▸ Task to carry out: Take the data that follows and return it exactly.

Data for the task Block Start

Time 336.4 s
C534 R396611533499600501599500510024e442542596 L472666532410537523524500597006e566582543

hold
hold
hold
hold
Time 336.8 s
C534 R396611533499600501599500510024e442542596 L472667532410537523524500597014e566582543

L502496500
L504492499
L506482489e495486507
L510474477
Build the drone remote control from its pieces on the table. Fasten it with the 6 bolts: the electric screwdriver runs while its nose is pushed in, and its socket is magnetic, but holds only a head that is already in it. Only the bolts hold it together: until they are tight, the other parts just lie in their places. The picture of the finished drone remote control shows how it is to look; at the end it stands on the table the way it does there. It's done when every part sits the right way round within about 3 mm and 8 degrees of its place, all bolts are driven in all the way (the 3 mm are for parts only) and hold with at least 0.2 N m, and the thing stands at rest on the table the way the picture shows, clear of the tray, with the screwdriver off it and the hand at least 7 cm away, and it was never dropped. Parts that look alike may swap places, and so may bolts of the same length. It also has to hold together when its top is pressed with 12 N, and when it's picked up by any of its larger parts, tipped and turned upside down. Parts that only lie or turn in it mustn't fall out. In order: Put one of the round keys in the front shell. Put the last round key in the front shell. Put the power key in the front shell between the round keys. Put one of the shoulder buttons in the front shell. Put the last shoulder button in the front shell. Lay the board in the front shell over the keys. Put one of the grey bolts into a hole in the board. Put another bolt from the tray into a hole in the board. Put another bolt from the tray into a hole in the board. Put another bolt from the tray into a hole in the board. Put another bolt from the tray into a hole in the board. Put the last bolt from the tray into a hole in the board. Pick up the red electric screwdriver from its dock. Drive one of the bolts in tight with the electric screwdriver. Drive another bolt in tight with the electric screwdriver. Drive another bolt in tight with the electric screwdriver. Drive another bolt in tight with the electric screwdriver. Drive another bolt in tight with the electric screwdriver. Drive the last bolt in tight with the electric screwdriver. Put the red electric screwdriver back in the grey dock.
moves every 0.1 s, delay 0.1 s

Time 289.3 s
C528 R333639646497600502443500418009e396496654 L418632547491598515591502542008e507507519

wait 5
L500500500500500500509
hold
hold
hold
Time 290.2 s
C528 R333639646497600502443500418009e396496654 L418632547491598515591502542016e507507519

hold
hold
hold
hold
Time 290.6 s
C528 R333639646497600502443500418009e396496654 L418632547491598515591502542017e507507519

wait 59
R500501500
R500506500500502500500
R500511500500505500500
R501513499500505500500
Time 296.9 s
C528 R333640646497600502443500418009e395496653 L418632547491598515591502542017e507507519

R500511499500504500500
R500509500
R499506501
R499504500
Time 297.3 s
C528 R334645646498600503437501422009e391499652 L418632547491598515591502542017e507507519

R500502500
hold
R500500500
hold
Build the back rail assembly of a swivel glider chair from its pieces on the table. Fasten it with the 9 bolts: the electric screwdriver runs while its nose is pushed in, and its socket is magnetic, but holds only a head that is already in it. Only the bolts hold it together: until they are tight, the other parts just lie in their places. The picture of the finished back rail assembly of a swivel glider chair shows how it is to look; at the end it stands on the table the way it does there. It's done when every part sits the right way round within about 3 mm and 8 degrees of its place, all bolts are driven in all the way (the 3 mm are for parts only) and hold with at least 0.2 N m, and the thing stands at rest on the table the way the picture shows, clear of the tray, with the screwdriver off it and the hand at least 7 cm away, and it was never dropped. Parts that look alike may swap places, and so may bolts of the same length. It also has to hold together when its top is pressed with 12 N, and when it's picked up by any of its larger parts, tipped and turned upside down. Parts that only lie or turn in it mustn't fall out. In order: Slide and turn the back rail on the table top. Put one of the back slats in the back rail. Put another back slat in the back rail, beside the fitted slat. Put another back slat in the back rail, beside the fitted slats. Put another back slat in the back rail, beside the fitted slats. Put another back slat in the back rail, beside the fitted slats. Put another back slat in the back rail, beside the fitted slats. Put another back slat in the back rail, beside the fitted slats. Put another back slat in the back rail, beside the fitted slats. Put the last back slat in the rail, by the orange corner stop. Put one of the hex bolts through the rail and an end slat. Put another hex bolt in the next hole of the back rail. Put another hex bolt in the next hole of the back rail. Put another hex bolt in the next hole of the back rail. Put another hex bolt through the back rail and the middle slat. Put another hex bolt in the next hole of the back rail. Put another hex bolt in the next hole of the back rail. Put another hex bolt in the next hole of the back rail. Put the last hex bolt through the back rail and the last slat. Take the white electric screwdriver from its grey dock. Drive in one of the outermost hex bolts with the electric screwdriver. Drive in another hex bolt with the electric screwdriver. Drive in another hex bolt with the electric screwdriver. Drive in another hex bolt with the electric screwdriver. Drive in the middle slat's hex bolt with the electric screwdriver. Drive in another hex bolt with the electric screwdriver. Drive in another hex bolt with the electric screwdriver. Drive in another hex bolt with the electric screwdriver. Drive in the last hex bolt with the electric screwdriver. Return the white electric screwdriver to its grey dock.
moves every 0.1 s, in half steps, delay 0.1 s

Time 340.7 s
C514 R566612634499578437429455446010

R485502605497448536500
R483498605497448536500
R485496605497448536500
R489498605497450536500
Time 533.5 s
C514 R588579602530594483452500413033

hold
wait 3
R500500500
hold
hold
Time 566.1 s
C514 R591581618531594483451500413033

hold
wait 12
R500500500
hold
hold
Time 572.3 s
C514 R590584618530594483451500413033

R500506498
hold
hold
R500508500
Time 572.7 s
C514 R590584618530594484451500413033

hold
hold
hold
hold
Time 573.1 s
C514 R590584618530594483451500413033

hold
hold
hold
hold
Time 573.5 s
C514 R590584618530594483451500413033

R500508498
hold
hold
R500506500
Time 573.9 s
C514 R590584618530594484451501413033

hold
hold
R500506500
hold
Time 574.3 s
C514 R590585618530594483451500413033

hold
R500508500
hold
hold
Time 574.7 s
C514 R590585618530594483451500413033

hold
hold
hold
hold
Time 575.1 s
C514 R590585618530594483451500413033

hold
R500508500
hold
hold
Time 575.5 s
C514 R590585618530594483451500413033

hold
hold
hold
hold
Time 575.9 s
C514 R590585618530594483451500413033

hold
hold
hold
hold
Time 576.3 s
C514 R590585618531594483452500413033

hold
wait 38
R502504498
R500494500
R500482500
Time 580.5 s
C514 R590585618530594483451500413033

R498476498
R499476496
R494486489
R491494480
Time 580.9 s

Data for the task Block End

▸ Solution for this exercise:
Time 336.4 s
C534 R396611533499600501599500510024e442542596 L472666532410537523524500597006e566582543

hold
hold
hold
hold
Time 336.8 s
C534 R396611533499600501599500510024e442542596 L472667532410537523524500597014e566582543

L502496500
L504492499
L506482489e495486507
L510474477
Build the drone remote control from its pieces on the table. Fasten it with the 6 bolts: the electric screwdriver runs while its nose is pushed in, and its socket is magnetic, but holds only a head that is already in it. Only the bolts hold it together: until they are tight, the other parts just lie in their places. The picture of the finished drone remote control shows how it is to look; at the end it stands on the table the way it does there. It's done when every part sits the right way round within about 3 mm and 8 degrees of its place, all bolts are driven in all the way (the 3 mm are for parts only) and hold with at least 0.2 N m, and the thing stands at rest on the table the way the picture shows, clear of the tray, with the screwdriver off it and the hand at least 7 cm away, and it was never dropped. Parts that look alike may swap places, and so may bolts of the same length. It also has to hold together when its top is pressed with 12 N, and when it's picked up by any of its larger parts, tipped and turned upside down. Parts that only lie or turn in it mustn't fall out. In order: Put one of the round keys in the front shell. Put the last round key in the front shell. Put the power key in the front shell between the round keys. Put one of the shoulder buttons in the front shell. Put the last shoulder button in the front shell. Lay the board in the front shell over the keys. Put one of the grey bolts into a hole in the board. Put another bolt from the tray into a hole in the board. Put another bolt from the tray into a hole in the board. Put another bolt from the tray into a hole in the board. Put another bolt from the tray into a hole in the board. Put the last bolt from the tray into a hole in the board. Pick up the red electric screwdriver from its dock. Drive one of the bolts in tight with the electric screwdriver. Drive another bolt in tight with the electric screwdriver. Drive another bolt in tight with the electric screwdriver. Drive another bolt in tight with the electric screwdriver. Drive another bolt in tight with the electric screwdriver. Drive the last bolt in tight with the electric screwdriver. Put the red electric screwdriver back in the grey dock.
moves every 0.1 s, delay 0.1 s

Time 289.3 s
C528 R333639646497600502443500418009e396496654 L418632547491598515591502542008e507507519

wait 5
L500500500500500500509
hold
hold
hold
Time 290.2 s
C528 R333639646497600502443500418009e396496654 L418632547491598515591502542016e507507519

hold
hold
hold
hold
Time 290.6 s
C528 R333639646497600502443500418009e396496654 L418632547491598515591502542017e507507519

wait 59
R500501500
R500506500500502500500
R500511500500505500500
R501513499500505500500
Time 296.9 s
C528 R333640646497600502443500418009e395496653 L418632547491598515591502542017e507507519

R500511499500504500500
R500509500
R499506501
R499504500
Time 297.3 s
C528 R334645646498600503437501422009e391499652 L418632547491598515591502542017e507507519

R500502500
hold
R500500500
hold
Build the back rail assembly of a swivel glider chair from its pieces on the table. Fasten it with the 9 bolts: the electric screwdriver runs while its nose is pushed in, and its socket is magnetic, but holds only a head that is already in it. Only the bolts hold it together: until they are tight, the other parts just lie in their places. The picture of the finished back rail assembly of a swivel glider chair shows how it is to look; at the end it stands on the table the way it does there. It's done when every part sits the right way round within about 3 mm and 8 degrees of its place, all bolts are driven in all the way (the 3 mm are for parts only) and hold with at least 0.2 N m, and the thing stands at rest on the table the way the picture shows, clear of the tray, with the screwdriver off it and the hand at least 7 cm away, and it was never dropped. Parts that look alike may swap places, and so may bolts of the same length. It also has to hold together when its top is pressed with 12 N, and when it's picked up by any of its larger parts, tipped and turned upside down. Parts that only lie or turn in it mustn't fall out. In order: Slide and turn the back rail on the table top. Put one of the back slats in the back rail. Put another back slat in the back rail, beside the fitted slat. Put another back slat in the back rail, beside the fitted slats. Put another back slat in the back rail, beside the fitted slats. Put another back slat in the back rail, beside the fitted slats. Put another back slat in the back rail, beside the fitted slats. Put another back slat in the back rail, beside the fitted slats. Put another back slat in the back rail, beside the fitted slats. Put the last back slat in the rail, by the orange corner stop. Put one of the hex bolts through the rail and an end slat. Put another hex bolt in the next hole of the back rail. Put another hex bolt in the next hole of the back rail. Put another hex bolt in the next hole of the back rail. Put another hex bolt through the back rail and the middle slat. Put another hex bolt in the next hole of the back rail. Put another hex bolt in the next hole of the back rail. Put another hex bolt in the next hole of the back rail. Put the last hex bolt through the back rail and the last slat. Take the white electric screwdriver from its grey dock. Drive in one of the outermost hex bolts with the electric screwdriver. Drive in another hex bolt with the electric screwdriver. Drive in another hex bolt with the electric screwdriver. Drive in another hex bolt with the electric screwdriver. Drive in the middle slat's hex bolt with the electric screwdriver. Drive in another hex bolt with the electric screwdriver. Drive in another hex bolt with the electric screwdriver. Drive in another hex bolt with the electric screwdriver. Drive in the last hex bolt with the electric screwdriver. Return the white electric screwdriver to its grey dock.
moves every 0.1 s, in half steps, delay 0.1 s

Time 340.7 s
C514 R566612634499578437429455446010

R485502605497448536500
R483498605497448536500
R485496605497448536500
R489498605497450536500
Time 533.5 s
C514 R588579602530594483452500413033

hold
wait 3
R500500500
hold
hold
Time 566.1 s
C514 R591581618531594483451500413033

hold
wait 12
R500500500
hold
hold
Time 572.3 s
C514 R590584618530594483451500413033

R500506498
hold
hold
R500508500
Time 572.7 s
C514 R590584618530594484451500413033

hold
hold
hold
hold
Time 573.1 s
C514 R590584618530594483451500413033

hold
hold
hold
hold
Time 573.5 s
C514 R590584618530594483451500413033

R500508498
hold
hold
R500506500
Time 573.9 s
C514 R590584618530594484451501413033

hold
hold
R500506500
hold
Time 574.3 s
C514 R590585618530594483451500413033

hold
R500508500
hold
hold
Time 574.7 s
C514 R590585618530594483451500413033

hold
hold
hold
hold
Time 575.1 s
C514 R590585618530594483451500413033

hold
R500508500
hold
hold
Time 575.5 s
C514 R590585618530594483451500413033

hold
hold
hold
hold
Time 575.9 s
C514 R590585618530594483451500413033

hold
hold
hold
hold
Time 576.3 s
C514 R590585618531594483452500413033

hold
wait 38
R502504498
R500494500
R500482500
Time 580.5 s
C514 R590585618530594483451500413033

R498476498
R499476496
R494486489
R491494480
Time 580.9 s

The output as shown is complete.